Canadian dollar steadies as oil prices climb

FILE PHOTO: A Canadian dollar coin, commonly known as the "Loonie", is pictured in this illustration picture taken in Toronto·Reuters
In this article:

TORONTO (Reuters) - The Canadian dollar steadied against its U.S. counterpart on Monday, as higher oil prices offset broad-based gains for the greenback and investors awaited domestic inflation data later in the week.

Canada's consumer price index report for March, due on Wednesday, could help guide expectations for further tightening from the Bank of Canada.

Last Wednesday, the central bank raised its benchmark interest rate by half of a percentage point to 1%, its biggest single hike in more than two decades, to try to limit inflation.

The Federal Reserve is also expected to move aggressively to tackle inflation, which helped push the U.S. dollar higher against a basket of major currencies.

Meanwhile, U.S. crude oil futures settled 1.2% higher at $108.21 a barrel as outages in Libya deepened concern over tight global supply amid the Ukraine crisis.

The Canadian dollar was nearly unchanged at 1.2613 to the greenback, or 79.28 U.S. cents, after trading in a range of 1.2604 to 1.2644.

Activity in the foreign exchange market was lighter than usual with a number of major financial centers closed for Easter Monday.

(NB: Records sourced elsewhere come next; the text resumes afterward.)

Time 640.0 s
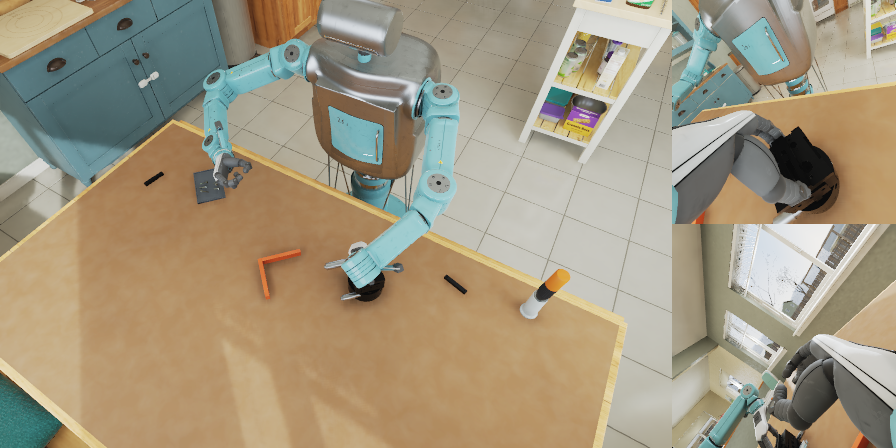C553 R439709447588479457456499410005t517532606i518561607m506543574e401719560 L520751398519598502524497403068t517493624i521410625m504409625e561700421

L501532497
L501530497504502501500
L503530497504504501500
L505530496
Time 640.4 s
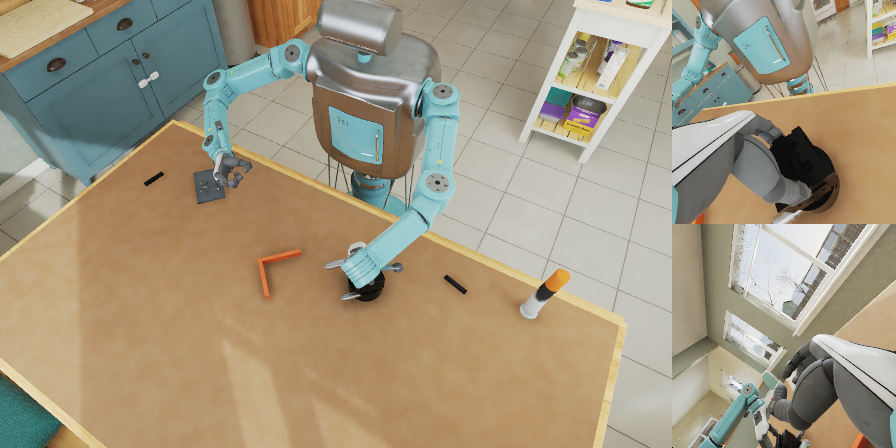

Speculators have raised their bullish bets on the Canadian dollar to the highest in four weeks, data from the U.S. Commodity Futures Trading Commission showed on Friday.

The loonie has gained 0.2% since the beginning of the year, trailing only the Australian dollar among G10 currencies.

Canadian government bond yields edged higher across the curve. The 10-year touched its highest level since January 2014 at 2.800% before dipping to 2.784%, up nearly 1 basis points on the day.